William Friedkin signe un film très
noir, au ton amoral, riche d'un humour décomplexé, optimisant le
talent fou de Matthew McConaughey (séduisant, perturbant,
rassurant), ici à contre emploi total, dans un rôle à l'incroyable
prestance et à la violence inouïe, choquante certes, mais non
dénuée de cet humour malin-malsain décrit plus haut.
Les autres personnages du film sont
écrits et interprétés avec brio par une pléiade de seconds
couteaux (mention spéciale pour la très jolie Juno Temple, qui, si
nous en doutions encore, semble promise à une riche carrière).

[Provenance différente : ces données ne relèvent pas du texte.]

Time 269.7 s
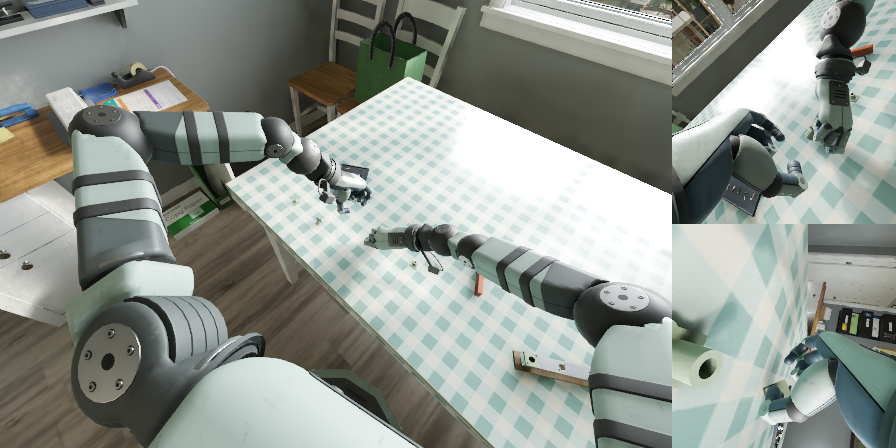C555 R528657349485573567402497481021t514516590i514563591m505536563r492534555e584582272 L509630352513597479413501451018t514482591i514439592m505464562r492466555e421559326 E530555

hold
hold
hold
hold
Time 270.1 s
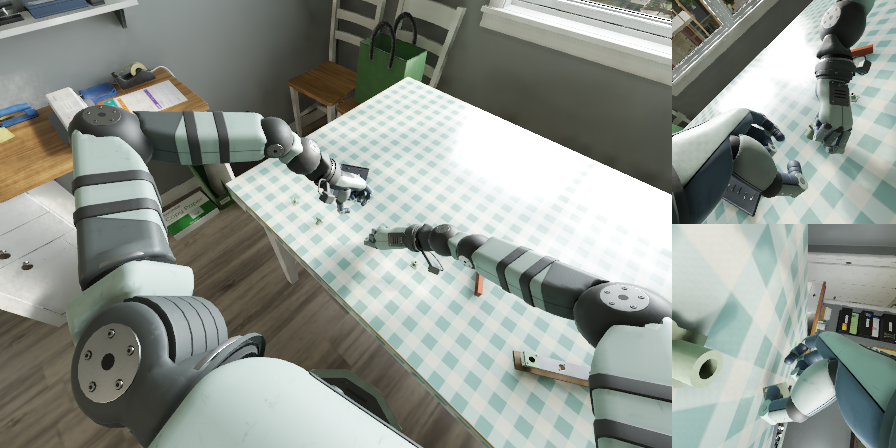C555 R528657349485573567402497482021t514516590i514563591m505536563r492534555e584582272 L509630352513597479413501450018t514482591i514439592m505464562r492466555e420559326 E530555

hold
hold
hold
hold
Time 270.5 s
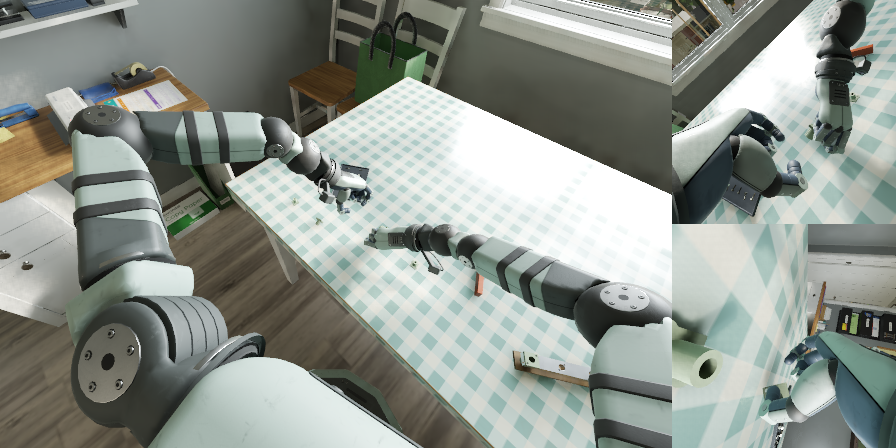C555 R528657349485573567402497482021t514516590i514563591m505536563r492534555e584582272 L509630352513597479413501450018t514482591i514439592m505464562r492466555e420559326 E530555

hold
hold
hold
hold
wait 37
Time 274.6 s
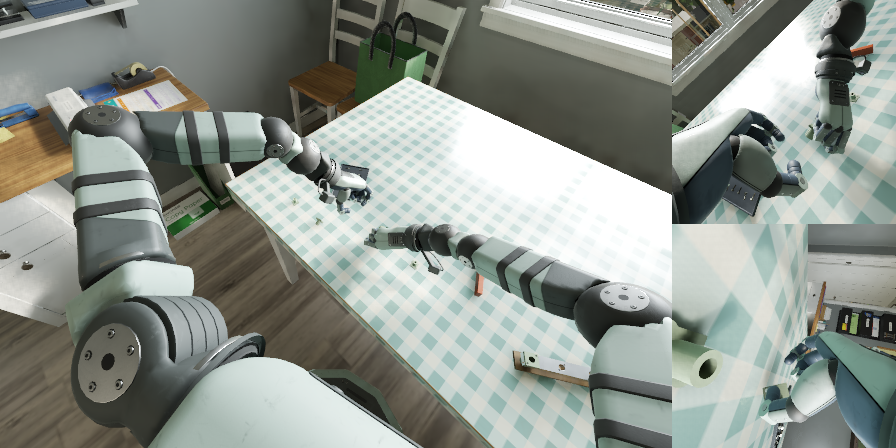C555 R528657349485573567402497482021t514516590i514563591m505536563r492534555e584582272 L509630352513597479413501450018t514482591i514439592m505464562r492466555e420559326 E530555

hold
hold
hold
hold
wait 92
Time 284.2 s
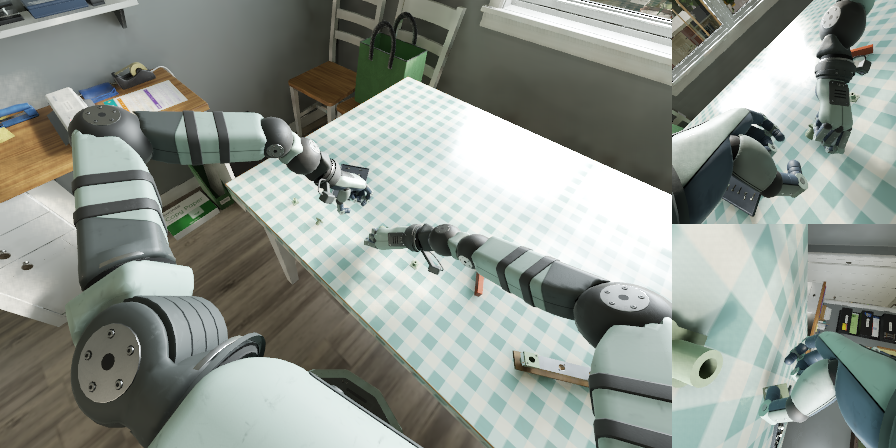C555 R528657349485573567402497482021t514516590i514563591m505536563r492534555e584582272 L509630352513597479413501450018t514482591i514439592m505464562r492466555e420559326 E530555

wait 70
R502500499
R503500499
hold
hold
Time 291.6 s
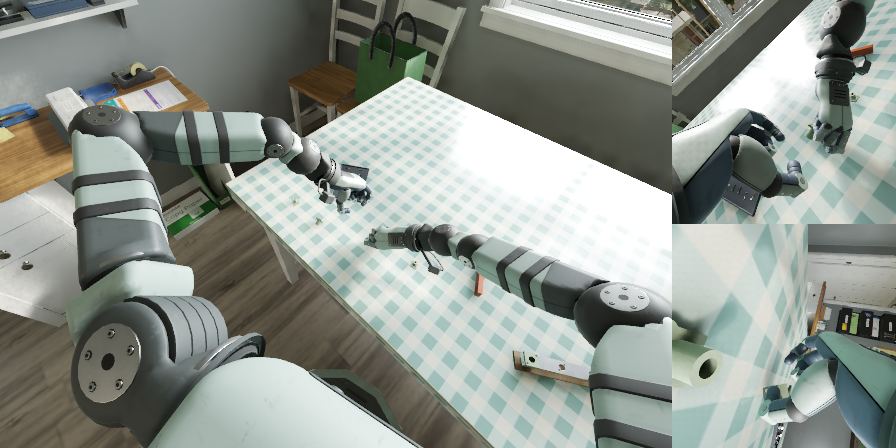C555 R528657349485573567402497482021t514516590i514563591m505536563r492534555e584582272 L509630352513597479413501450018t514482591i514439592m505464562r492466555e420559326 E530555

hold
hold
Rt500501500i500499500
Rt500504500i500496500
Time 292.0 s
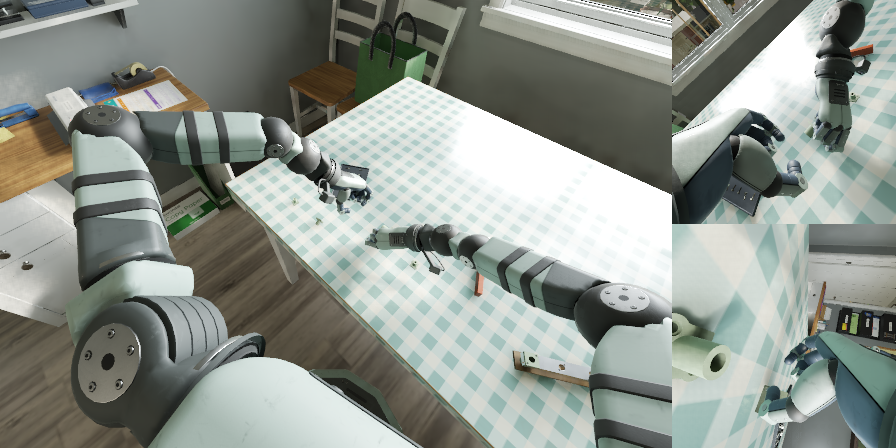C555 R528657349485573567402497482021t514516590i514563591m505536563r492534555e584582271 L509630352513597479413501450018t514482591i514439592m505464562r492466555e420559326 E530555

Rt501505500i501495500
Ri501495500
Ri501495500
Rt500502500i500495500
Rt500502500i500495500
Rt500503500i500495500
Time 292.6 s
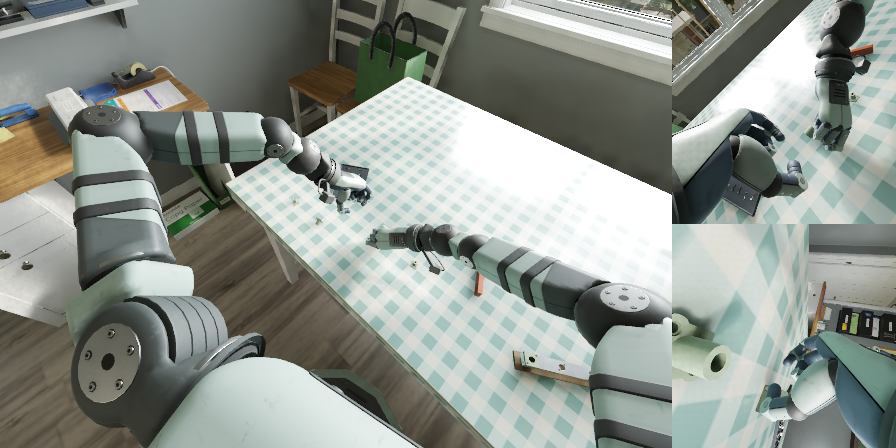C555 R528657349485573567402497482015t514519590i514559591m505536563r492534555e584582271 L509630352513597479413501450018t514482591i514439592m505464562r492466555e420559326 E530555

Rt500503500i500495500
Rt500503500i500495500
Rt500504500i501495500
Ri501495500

En s'immisçant dans cette famille
loufoque, Friedkin explore les facettes d'une humanité plus
rebutante que jamais, et offre un thriller doté d'une patte
artistique surprenante.
Paroxysme d'immoralité sur des scènes
qui resteront immanquablement dans les mémoires (personne ne
regardera une chickenwing de la même façon désormais), et
laisseront le spectateur dans le doute et l'ambivalence, entre dégoût
et attirance.
Le film sera probablement cadenassé
par des réfractaires le réduisant à un simple déballage de
violence « gratuite », mais le condamner en cela serait
en soi immoral.
Le pestiféré d'Hollywood vient
assurément de redorer son blason avec ce qui s'avère être
certainement être l'un des meilleurs films de cette rentrée.